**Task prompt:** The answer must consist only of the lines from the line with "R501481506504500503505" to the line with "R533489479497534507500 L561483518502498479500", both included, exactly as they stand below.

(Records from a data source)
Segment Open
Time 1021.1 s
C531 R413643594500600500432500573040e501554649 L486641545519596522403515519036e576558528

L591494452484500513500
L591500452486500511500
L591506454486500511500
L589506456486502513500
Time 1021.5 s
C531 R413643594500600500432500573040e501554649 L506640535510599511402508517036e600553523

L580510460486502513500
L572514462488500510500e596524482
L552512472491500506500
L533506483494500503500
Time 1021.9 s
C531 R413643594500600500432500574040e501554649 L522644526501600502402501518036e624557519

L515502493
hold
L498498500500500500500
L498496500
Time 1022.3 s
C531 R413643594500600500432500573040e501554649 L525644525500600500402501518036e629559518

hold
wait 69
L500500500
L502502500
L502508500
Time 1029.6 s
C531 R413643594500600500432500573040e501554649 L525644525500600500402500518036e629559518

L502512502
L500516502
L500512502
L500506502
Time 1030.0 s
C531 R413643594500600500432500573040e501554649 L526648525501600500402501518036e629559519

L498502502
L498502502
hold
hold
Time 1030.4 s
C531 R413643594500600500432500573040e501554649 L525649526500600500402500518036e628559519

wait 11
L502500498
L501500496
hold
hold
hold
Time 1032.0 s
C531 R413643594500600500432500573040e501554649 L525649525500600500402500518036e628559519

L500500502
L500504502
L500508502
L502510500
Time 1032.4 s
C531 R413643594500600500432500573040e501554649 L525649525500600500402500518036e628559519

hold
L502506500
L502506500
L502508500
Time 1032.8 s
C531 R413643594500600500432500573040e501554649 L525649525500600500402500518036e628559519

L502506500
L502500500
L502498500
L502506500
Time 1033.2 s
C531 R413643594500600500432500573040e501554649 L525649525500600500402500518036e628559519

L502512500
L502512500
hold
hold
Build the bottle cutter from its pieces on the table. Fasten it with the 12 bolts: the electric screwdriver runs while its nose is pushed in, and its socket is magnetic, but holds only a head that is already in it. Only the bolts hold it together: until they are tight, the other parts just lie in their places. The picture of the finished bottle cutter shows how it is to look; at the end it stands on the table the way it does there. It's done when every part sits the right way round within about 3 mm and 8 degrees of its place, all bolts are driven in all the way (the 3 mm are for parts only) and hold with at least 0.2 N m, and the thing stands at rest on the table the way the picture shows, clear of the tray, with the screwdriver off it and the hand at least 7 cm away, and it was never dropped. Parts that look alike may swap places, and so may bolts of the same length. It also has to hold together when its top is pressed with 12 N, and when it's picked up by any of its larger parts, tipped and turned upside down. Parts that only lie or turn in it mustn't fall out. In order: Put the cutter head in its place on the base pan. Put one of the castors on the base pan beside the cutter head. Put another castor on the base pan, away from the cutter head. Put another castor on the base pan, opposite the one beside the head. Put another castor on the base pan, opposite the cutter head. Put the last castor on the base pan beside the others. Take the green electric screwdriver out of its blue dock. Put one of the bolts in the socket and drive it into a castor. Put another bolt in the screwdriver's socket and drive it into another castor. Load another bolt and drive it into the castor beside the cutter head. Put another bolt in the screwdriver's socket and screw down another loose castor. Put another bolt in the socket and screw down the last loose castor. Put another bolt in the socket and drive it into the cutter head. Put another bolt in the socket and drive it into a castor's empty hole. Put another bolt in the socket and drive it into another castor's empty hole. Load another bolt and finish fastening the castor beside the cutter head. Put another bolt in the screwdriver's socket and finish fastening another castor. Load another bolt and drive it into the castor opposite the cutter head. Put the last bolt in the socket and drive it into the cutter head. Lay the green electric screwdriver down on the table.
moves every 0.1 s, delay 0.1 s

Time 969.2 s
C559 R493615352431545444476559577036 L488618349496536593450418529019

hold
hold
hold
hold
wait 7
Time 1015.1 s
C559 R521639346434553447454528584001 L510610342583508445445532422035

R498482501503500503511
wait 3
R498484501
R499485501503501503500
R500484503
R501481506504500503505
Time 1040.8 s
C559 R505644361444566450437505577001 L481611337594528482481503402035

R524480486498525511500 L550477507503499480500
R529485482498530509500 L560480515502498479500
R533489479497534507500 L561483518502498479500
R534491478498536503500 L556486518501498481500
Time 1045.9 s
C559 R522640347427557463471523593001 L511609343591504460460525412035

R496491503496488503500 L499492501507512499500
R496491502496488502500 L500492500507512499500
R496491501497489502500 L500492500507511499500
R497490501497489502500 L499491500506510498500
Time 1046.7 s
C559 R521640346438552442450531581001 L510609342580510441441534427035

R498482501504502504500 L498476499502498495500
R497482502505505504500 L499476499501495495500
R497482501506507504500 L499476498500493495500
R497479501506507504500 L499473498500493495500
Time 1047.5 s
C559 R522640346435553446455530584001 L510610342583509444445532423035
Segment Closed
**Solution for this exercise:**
R501481506504500503505
Time 1040.8 s
C559 R505644361444566450437505577001 L481611337594528482481503402035

R524480486498525511500 L550477507503499480500
R529485482498530509500 L560480515502498479500
R533489479497534507500 L561483518502498479500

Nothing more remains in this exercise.